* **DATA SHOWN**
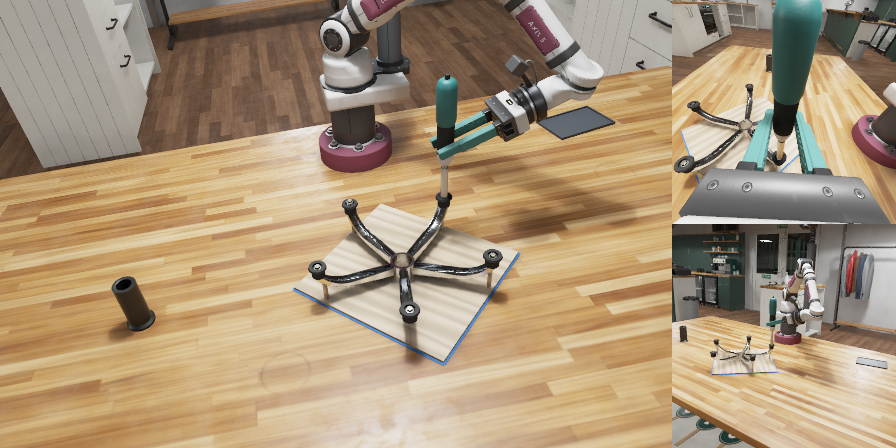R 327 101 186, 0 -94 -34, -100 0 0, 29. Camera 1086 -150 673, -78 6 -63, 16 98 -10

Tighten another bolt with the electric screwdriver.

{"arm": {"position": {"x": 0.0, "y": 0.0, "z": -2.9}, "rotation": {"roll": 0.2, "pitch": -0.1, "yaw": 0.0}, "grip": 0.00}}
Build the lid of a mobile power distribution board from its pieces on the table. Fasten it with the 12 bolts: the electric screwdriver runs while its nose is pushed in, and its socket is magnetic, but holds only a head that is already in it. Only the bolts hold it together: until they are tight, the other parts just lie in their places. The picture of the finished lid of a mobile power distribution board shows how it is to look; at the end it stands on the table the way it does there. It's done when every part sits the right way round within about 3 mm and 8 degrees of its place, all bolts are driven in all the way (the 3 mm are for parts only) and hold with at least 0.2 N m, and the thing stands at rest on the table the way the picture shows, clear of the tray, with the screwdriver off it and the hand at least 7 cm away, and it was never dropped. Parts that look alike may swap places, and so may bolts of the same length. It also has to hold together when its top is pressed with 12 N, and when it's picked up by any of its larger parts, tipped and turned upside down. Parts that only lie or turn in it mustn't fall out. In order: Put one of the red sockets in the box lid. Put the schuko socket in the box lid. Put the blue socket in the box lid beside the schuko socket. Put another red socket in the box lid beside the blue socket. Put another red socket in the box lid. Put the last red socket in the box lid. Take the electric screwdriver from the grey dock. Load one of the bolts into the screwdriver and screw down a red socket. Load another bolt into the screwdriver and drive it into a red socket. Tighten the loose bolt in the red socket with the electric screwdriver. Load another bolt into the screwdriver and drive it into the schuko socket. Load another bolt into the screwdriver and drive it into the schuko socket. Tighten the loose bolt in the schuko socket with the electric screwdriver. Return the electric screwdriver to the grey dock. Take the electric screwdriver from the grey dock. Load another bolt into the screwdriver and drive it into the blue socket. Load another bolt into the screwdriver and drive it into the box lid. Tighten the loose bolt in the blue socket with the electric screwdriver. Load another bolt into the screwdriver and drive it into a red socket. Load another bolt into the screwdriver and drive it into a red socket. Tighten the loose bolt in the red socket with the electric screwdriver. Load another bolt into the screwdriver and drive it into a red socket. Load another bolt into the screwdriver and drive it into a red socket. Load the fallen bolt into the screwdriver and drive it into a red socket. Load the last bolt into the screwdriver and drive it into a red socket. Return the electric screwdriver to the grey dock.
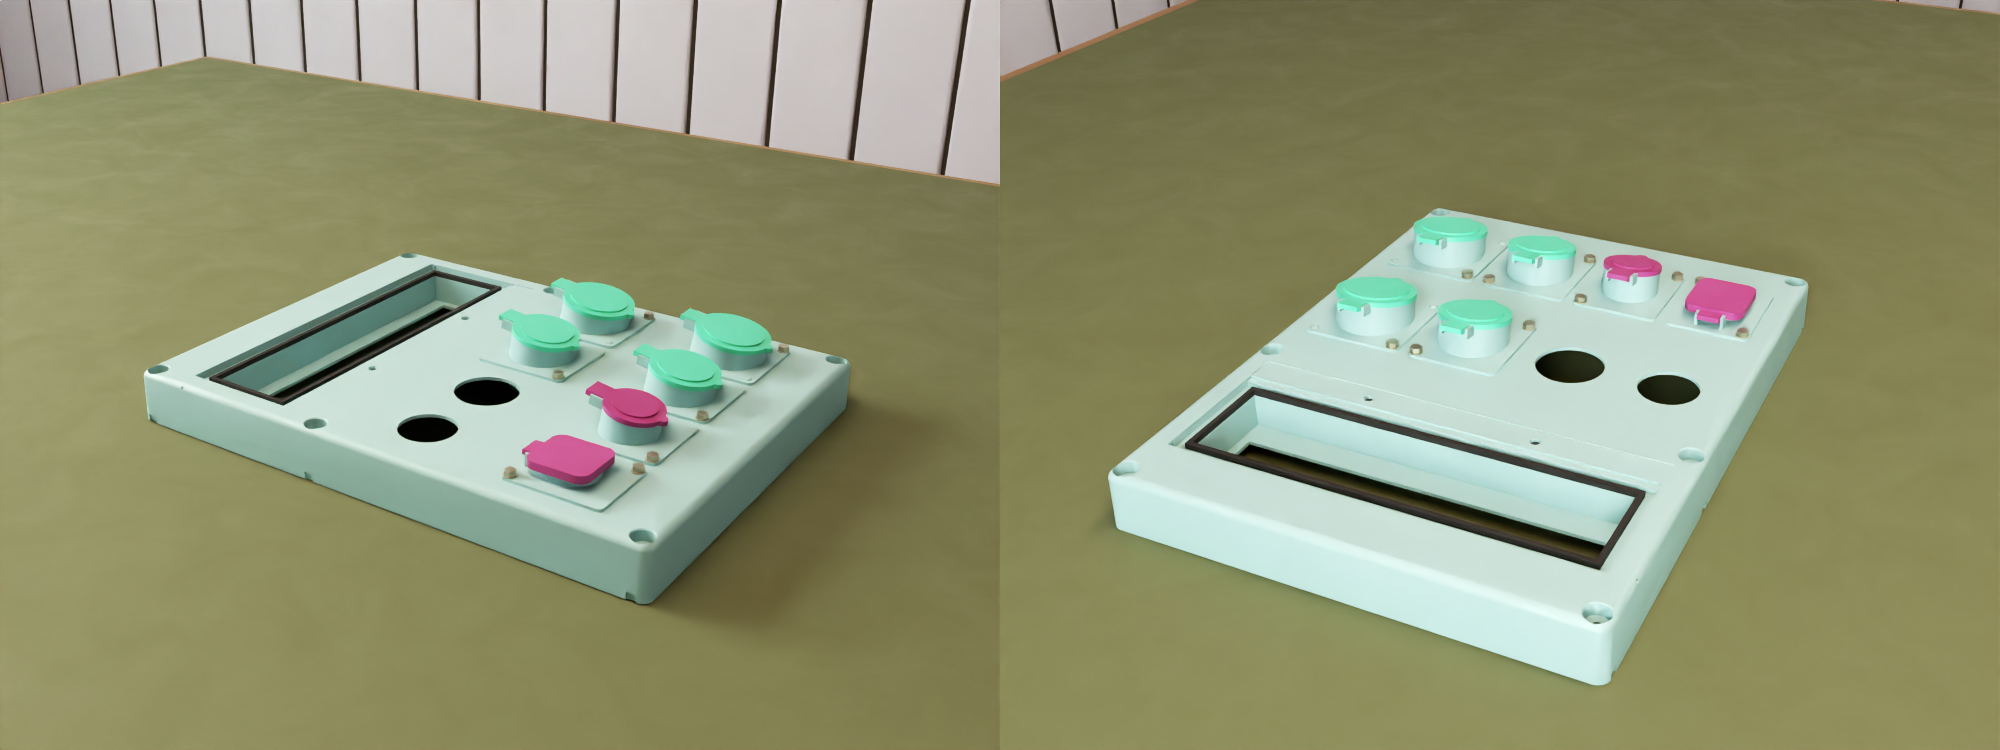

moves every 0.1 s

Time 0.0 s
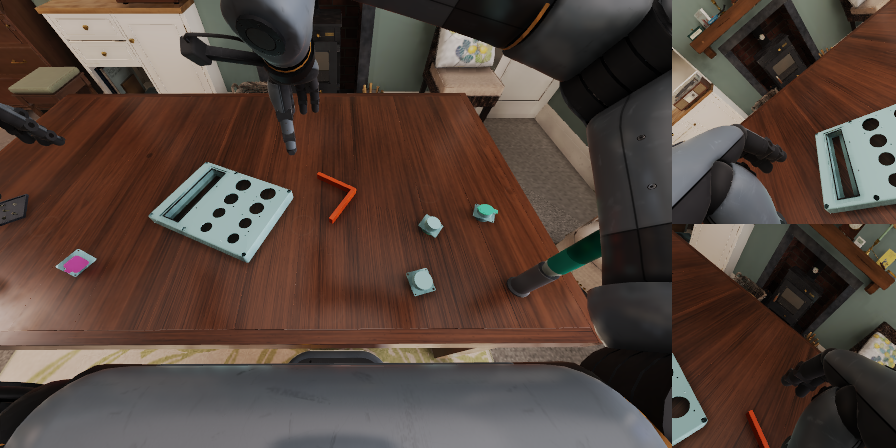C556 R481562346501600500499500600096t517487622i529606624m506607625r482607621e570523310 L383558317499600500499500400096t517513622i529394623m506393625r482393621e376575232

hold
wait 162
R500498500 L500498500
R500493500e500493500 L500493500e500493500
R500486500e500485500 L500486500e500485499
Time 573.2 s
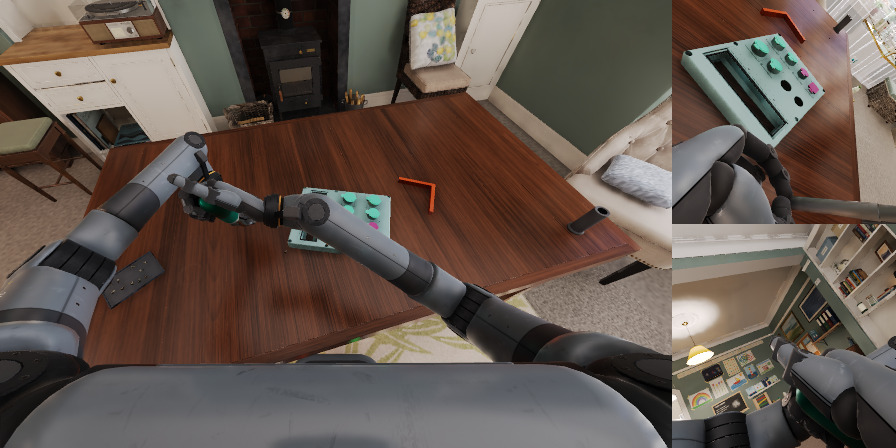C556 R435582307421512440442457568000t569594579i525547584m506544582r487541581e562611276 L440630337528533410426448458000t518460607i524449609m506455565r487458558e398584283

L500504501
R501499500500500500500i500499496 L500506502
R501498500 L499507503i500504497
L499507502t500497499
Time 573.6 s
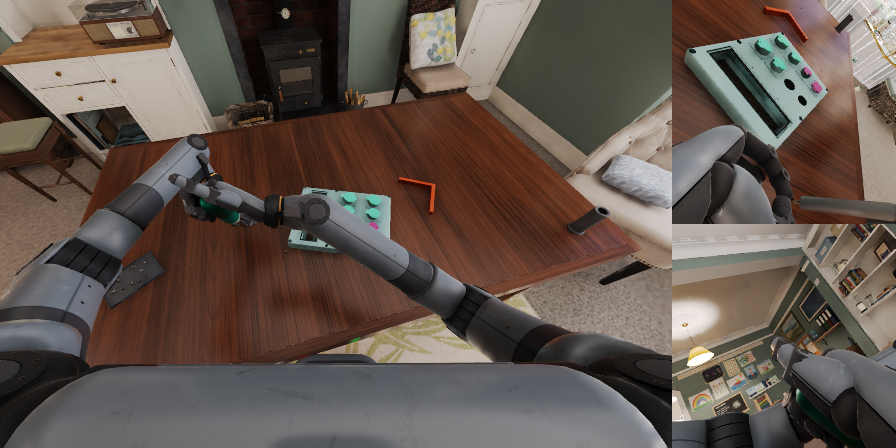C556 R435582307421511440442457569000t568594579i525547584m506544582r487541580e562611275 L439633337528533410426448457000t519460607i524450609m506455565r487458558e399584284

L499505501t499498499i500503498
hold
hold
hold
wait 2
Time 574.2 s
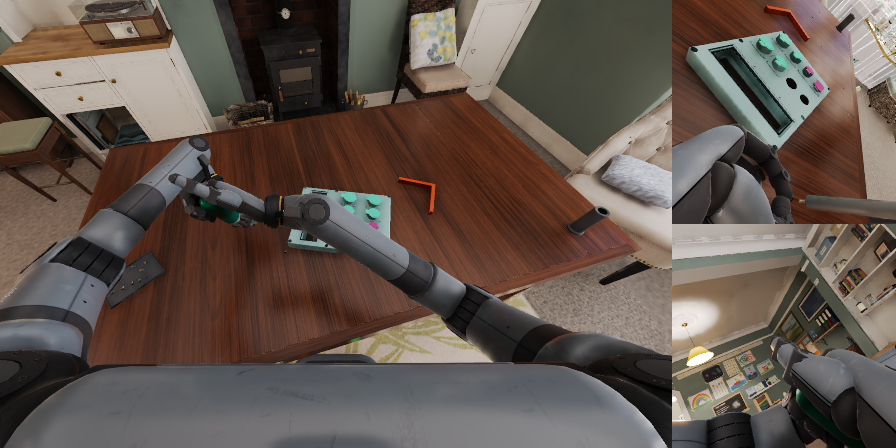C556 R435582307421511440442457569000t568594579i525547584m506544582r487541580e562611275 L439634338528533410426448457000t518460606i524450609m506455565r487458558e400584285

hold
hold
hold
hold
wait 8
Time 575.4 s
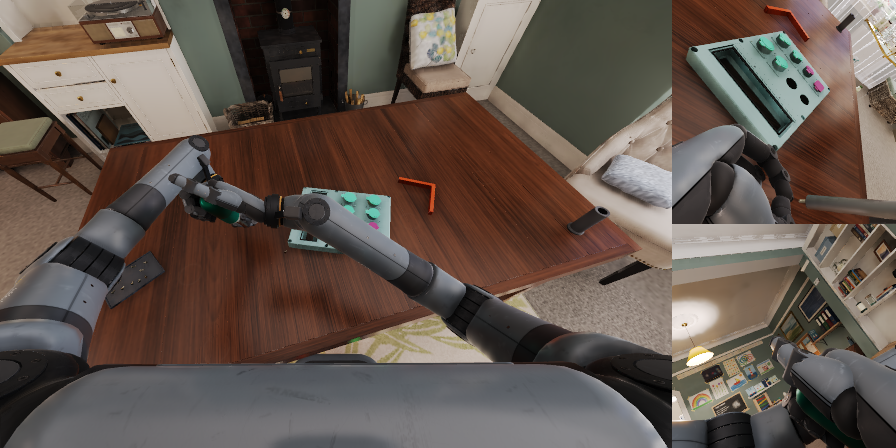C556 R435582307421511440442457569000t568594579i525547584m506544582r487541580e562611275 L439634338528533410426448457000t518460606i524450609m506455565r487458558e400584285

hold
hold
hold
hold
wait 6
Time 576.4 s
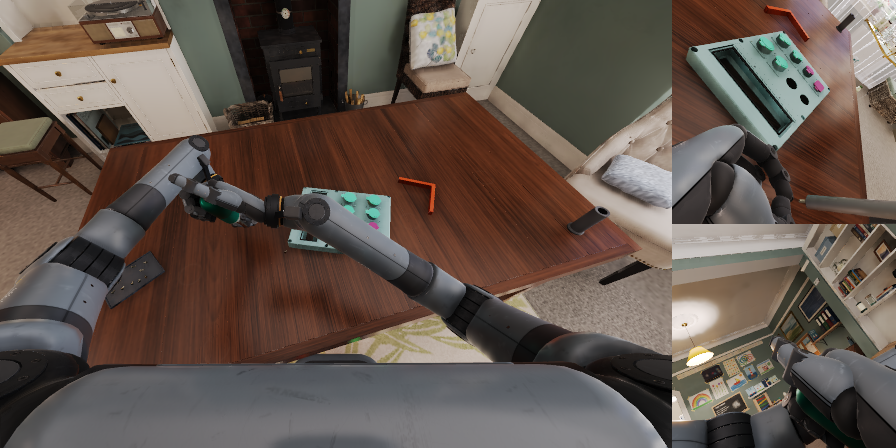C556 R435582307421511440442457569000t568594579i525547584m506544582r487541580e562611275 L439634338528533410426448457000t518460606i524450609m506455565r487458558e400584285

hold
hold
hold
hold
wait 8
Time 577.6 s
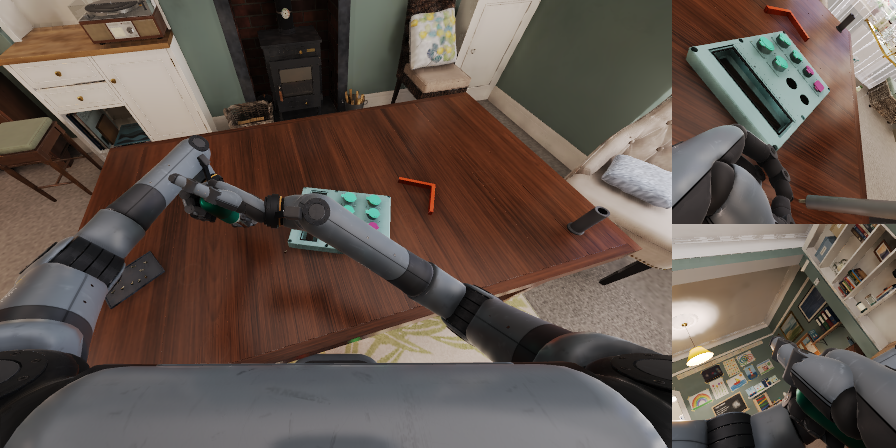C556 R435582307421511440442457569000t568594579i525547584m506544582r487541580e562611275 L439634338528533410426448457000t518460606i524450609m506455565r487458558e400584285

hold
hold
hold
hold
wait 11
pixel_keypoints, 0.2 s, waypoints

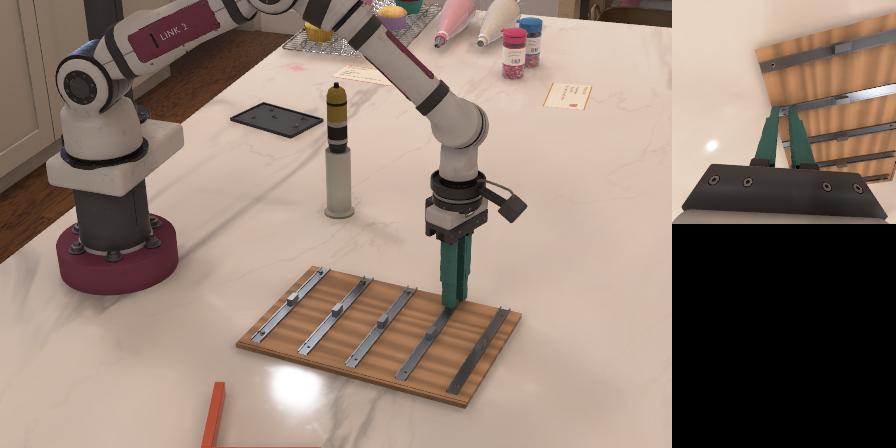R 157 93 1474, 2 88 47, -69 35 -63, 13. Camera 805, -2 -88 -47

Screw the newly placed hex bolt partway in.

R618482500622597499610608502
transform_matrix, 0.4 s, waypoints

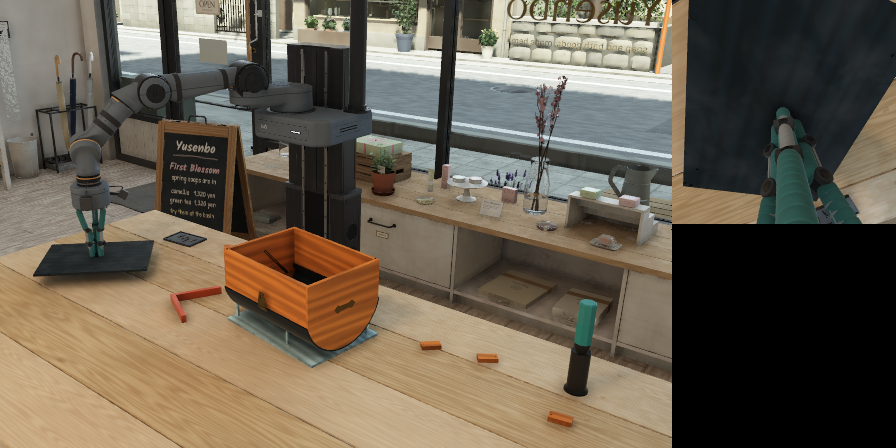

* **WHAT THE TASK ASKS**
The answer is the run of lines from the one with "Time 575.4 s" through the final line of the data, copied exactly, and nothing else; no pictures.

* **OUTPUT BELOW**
Time 575.4 s
C556 R435582307421511440442457569000t568594579i525547584m506544582r487541580e562611275 L439634338528533410426448457000t518460606i524450609m506455565r487458558e400584285

hold
hold
hold
hold
wait 6
Time 576.4 s
C556 R435582307421511440442457569000t568594579i525547584m506544582r487541580e562611275 L439634338528533410426448457000t518460606i524450609m506455565r487458558e400584285

hold
hold
hold
hold
wait 8
Time 577.6 s
C556 R435582307421511440442457569000t568594579i525547584m506544582r487541580e562611275 L439634338528533410426448457000t518460606i524450609m506455565r487458558e400584285

hold
hold
hold
hold
wait 11
pixel_keypoints, 0.2 s, waypoints

R 157 93 1474, 2 88 47, -69 35 -63, 13. Camera 805, -2 -88 -47

Screw the newly placed hex bolt partway in.

R618482500622597499610608502
transform_matrix, 0.4 s, waypoints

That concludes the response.